= Max Wiznitzer =

American neurologist

Max Wiznitzer is the director of the Rainbow Autism Center at Rainbow Babies and Children's Hospital in Cleveland. He has worked there since 1986. Wiznitzer is also an associate professor of pediatrics and neurology at Case Western Reserve University.

==Early life==
Wiznitzer was born in Panama and grew up in Chicago. His parents were Jewish and had immigrated to the United States from Romania. From a young age, Wiznitzer was interested in reading about medicine, and often went to the local library to check out books on the topic. Beginning in 5th grade, he never considered any career other than being a doctor. He attended Lane Technical College Prep High School, and became the valedictorian upon his graduation in 1971.

==Education==
Wiznitzer graduated from Northwestern University with a medical degree, and completed 4 years of training in Cincinnati, 3 years of which were in pediatrics; the other year was in developmental pediatrics. During this time, he met his future wife. He then spent three years training in child neurology at the University of Pennsylvania before finishing up his training with a two-year stint at Albert Einstein College of Medicine, where he studied disorders of higher cortical function in children.

==Autism==
Wiznitzer argues that the rise in autism rates is due not to a real increase in the disorder's prevalence, but rather due to broadening of the diagnostic criteria, decreasing age at diagnosis, and other non-environmental factors.
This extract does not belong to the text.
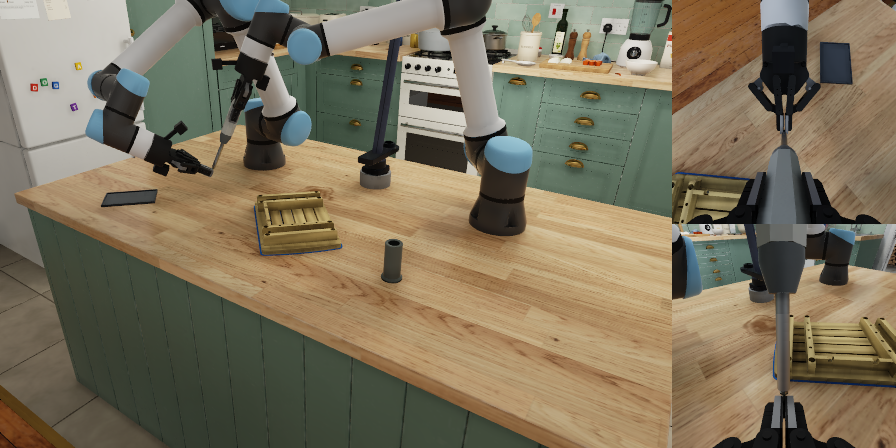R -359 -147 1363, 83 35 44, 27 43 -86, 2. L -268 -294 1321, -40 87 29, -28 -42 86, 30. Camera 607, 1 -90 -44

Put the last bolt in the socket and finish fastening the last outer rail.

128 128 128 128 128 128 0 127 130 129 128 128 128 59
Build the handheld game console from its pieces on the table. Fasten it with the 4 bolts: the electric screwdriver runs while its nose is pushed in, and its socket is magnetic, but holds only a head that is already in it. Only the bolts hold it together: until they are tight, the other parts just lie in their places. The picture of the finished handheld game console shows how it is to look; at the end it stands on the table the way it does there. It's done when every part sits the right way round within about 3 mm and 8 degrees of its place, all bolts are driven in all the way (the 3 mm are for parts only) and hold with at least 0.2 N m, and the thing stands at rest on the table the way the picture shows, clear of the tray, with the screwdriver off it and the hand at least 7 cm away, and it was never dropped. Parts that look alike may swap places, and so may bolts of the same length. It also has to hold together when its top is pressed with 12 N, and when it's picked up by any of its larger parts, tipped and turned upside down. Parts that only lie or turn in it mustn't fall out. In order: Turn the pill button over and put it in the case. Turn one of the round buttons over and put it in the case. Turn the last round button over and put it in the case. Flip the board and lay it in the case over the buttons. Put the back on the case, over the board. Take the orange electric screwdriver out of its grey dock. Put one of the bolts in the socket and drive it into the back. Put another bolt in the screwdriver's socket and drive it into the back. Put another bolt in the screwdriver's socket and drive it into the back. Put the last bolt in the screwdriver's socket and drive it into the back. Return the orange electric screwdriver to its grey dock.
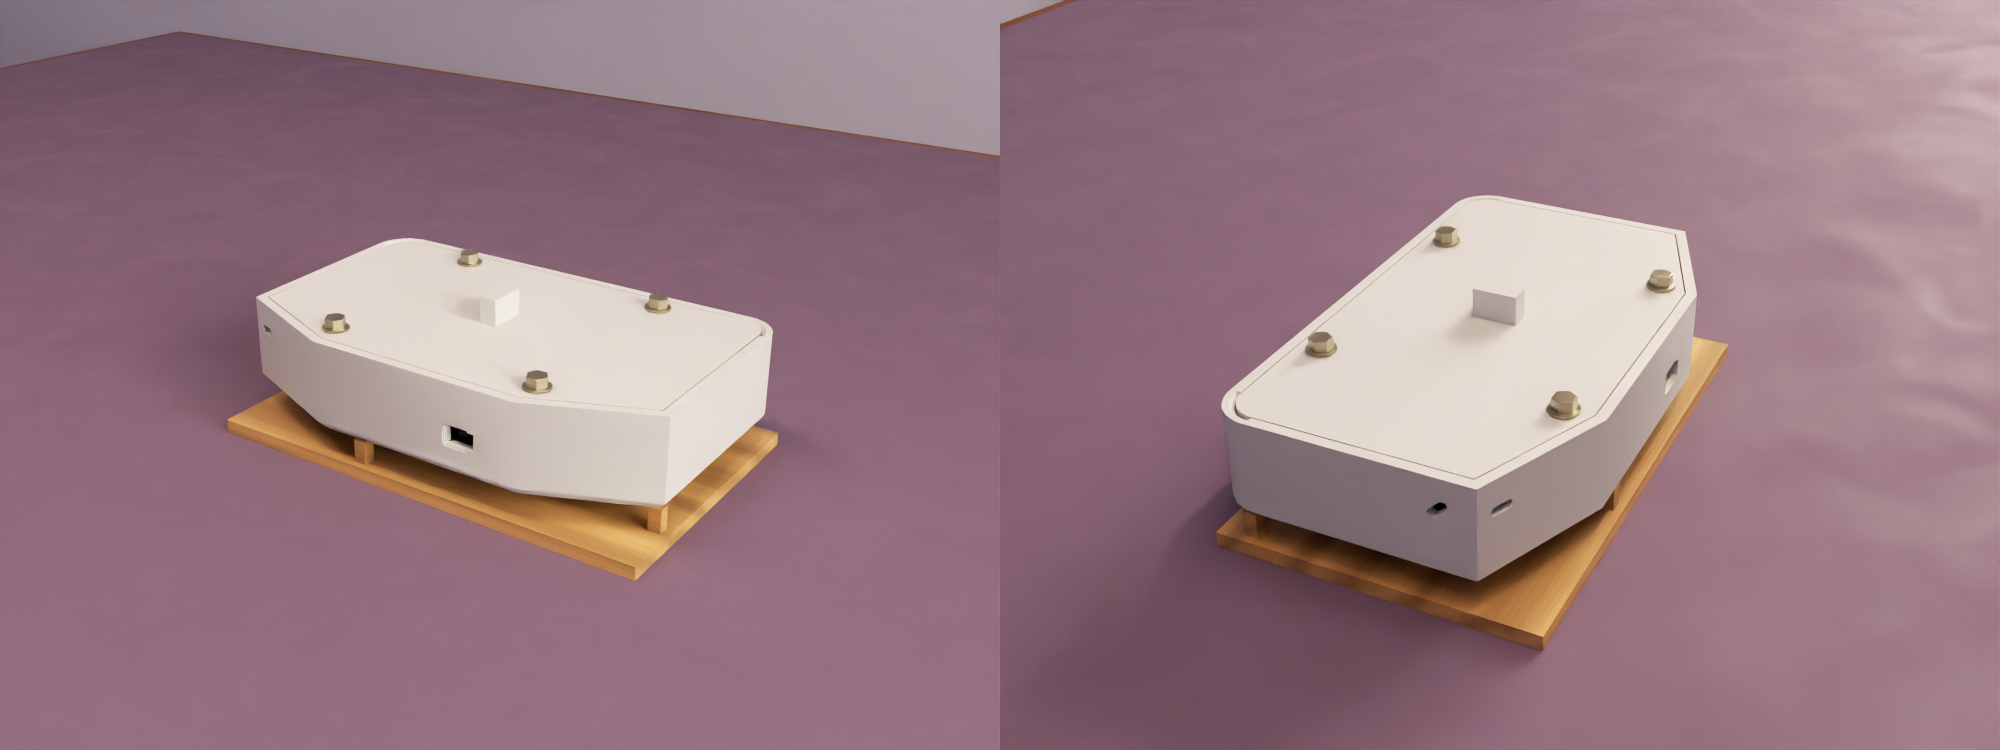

He has also stated that autistic children often show improvement over time, saying, "Over 3 to 5 years, you see an improvement in communication skills." Wiznitzer also considers autism to have a strong genetic basis, arguing that autism is genetic in about 10 to 15 percent of cases, and is of the firm opinion that vaccines do not cause autism as postulated by Andrew Wakefield in a fraudulent 1998 paper, having said that "If you can't trust the integrity of the researcher, you can't trust the research" while speaking at Marietta College. With regard to this paper, Wiznitzer has stated that although it has been retracted, "his core group of supporters is not going to let the facts dissuade their beliefs that MMR causes autism."

===Autism omnibus trial===
In the autism omnibus trial, Wiznitzer reiterated that neither the MMR vaccine nor thimerosal-containing vaccines cause autism, nor do both working together. In this trial, Wiznitzer submitted an expert report in which he contended that there he has not seen any evidence of an epidemic of autism in his clinical practice. He also criticized Marcel Kinsbourne's testimony and report as "speculative and without support," and went on record as saying there was no credible evidence that thimerosal caused autism.